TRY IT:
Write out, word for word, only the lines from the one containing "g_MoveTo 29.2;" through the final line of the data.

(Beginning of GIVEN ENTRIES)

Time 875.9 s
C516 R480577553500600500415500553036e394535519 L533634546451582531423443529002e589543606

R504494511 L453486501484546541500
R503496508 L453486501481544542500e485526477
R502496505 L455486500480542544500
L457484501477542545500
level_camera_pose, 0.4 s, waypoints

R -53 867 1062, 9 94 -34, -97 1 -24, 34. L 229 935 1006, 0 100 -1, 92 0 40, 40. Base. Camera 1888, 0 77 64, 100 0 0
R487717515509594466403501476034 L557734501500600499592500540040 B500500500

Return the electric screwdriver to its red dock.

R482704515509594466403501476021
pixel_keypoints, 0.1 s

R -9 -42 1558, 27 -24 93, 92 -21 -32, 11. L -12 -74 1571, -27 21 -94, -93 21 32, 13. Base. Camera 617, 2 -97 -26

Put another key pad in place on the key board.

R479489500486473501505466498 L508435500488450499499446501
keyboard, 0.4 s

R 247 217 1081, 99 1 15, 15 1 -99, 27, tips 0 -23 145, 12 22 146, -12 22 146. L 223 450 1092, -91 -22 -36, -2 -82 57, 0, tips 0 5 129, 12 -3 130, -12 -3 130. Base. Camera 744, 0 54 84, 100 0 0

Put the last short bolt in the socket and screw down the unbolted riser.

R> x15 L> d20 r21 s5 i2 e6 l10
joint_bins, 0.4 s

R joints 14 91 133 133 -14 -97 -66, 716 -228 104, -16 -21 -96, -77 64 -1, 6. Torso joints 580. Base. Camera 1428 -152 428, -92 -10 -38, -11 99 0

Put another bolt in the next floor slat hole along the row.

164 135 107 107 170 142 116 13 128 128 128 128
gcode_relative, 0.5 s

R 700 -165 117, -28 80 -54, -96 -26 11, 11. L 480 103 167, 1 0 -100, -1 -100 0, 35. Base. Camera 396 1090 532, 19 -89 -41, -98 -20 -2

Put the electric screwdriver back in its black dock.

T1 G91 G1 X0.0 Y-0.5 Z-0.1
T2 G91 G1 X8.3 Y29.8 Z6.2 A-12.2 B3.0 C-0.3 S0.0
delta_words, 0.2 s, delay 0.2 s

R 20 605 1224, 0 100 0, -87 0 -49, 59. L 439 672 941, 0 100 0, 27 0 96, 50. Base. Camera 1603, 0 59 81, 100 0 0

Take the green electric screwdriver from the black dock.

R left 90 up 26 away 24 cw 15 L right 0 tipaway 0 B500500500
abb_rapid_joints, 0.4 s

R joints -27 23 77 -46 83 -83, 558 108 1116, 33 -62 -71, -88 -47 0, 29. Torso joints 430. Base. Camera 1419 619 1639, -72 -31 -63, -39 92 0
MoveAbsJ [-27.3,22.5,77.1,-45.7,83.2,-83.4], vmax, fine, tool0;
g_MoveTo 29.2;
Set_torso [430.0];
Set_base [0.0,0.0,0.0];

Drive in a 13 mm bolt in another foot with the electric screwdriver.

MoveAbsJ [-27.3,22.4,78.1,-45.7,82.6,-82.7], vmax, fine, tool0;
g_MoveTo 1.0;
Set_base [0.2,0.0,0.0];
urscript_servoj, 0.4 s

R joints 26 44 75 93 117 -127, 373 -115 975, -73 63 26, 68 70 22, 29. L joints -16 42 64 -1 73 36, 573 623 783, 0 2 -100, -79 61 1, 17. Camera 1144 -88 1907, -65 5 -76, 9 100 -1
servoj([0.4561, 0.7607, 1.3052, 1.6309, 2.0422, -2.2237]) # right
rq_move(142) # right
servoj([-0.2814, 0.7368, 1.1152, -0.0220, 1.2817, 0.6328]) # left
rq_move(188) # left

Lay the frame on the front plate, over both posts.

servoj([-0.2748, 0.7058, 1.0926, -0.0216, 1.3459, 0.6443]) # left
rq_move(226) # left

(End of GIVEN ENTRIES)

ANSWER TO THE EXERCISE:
g_MoveTo 29.2;
Set_torso [430.0];
Set_base [0.0,0.0,0.0];

Drive in a 13 mm bolt in another foot with the electric screwdriver.

MoveAbsJ [-27.3,22.4,78.1,-45.7,82.6,-82.7], vmax, fine, tool0;
g_MoveTo 1.0;
Set_base [0.2,0.0,0.0];
urscript_servoj, 0.4 s

R joints 26 44 75 93 117 -127, 373 -115 975, -73 63 26, 68 70 22, 29. L joints -16 42 64 -1 73 36, 573 623 783, 0 2 -100, -79 61 1, 17. Camera 1144 -88 1907, -65 5 -76, 9 100 -1
servoj([0.4561, 0.7607, 1.3052, 1.6309, 2.0422, -2.2237]) # right
rq_move(142) # right
servoj([-0.2814, 0.7368, 1.1152, -0.0220, 1.2817, 0.6328]) # left
rq_move(188) # left

Lay the frame on the front plate, over both posts.

servoj([-0.2748, 0.7058, 1.0926, -0.0216, 1.3459, 0.6443]) # left
rq_move(226) # left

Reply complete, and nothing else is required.